听到岳飞两个字,陶龙立刻抬起头,不过当他看到陈青平这张脸的时候,连忙伸出手指摇头道:“敢骗我,你这个昏君,你根本不是韩世忠,你是高宗赵构!”
“居然被你识破了,没错,我是赵构,现在我问你,你为什么要杀人?”陈青平将错就错。
“杀人?我什么时候杀人了?我倒想问问你这个昏君,你为什么要阻止我迎回二圣?你这个昏庸无能的狗皇帝!”陶龙恶狠狠地盯着陈青平,仿佛他真是一个被昏君迫害的忠臣良将。
“我也有很多难处,其实我也想迎回二圣,但我真的做不到,今天凌晨你杀的那两个人你肯定不会忘记吧。”面对一个精神病患者,陈青平只好将自己幻想成宋高宗赵构来配合陶龙。

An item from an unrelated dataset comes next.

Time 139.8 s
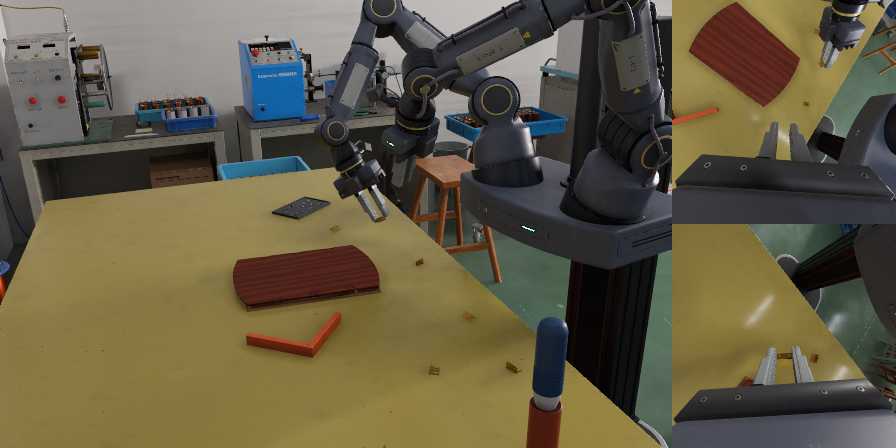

“你说的是王夫人吧,化成灰我都不会忘记那个贱人跪在我面前哀声求饶的样子,我用袜子堵住她的嘴,砍掉她的双手……既然你不下旨杀她,我只好替天行道了,哈哈哈哈,你知道吗,她那两条被砍掉的手还会一动一动的,就像螃蟹的爪子,杨再兴划破她的肚子,掏空她的内脏,然后将她的尸体挂在门板上,我看到她的眼睛还一眨一眨的……”
陶龙越说越兴奋,让人头皮发麻的杀人过程对于他来说,似乎变成了一件极其振奋的事情。
他的供述与陈青平等人的推断如出一辙,的确是刘青山打开了327病房的铁门,将陶龙和陈二乐两人放了出来。并参与了全部作案过程。
陶龙口中的杨再兴,实际上就是手持砍刀的刘青山。
陈青平深吸口气,继续问道:“你为什么要杀王夫人?”
“她残害忠良,与秦桧一起勾结金人,难道不该死吗?”
“……勾结金人的确该死,那你告诉我,她有没有对你用刑?”
“当然有,她和秦桧那个狗东西经常对我们下毒手……”
陶龙一边说一边脱掉上衣,露出满身团状发黑的伤口,还伴随着大片大片的淤青,更惊人的是,他小腹上居然还有一道宛如蜈蚣般的巨大疤痕,明显是被开过刀后又被缝合的痕迹。
“我身上的伤痕都是王夫人留下来的,她让我去搬运尸体,我不干,她就打我,不光是我,还有很多人都遭过她们的毒手。”陶龙一副义愤填膺的样子。
陈青平听后立刻警惕起来:“搬运尸体?搬运什么尸体?”
“就是馒头和长顺他们的尸体,还有许多人,都被我们抬到后面的房子里。”说到这里,陶龙忽然瞪大了眼睛:“你呢,你怎么没死?”
陈青平往后靠了靠,狐疑道:“我为什么非得死呢?”
“因为你是昏君。”陶龙指着陈青平大声斥责到:“宠信奸臣残害忠良,难道你不该以死而昭告天下吗?你知道他们杀了多少人吗?你作为皇帝为什么不下旨阻止他们?”
“不是我不去救,是他们压根就没给我上折子,这样,你现在就带我去如何?”陈青平心跳加速,心想莫非真有一个放满了尸体的血池吗?
“我可以带你去,但你要支持我迎回二圣!”
“没问题,我会全力支持你。”
…………
在陶龙的带领下,一群警员很快来到医院一处角落的废弃库房前,周围堆满了各式各样报废医院器械,离老远便能问道一股发霉的味道。
陶龙老马识途,绕过一件件医疗器械,来到废弃库房南侧,然后指着地面上的一块大铁板说:“就在下面。”
跟在一众警员身后的副院长闻声吓得转身就跑,急急如丧家之犬一般。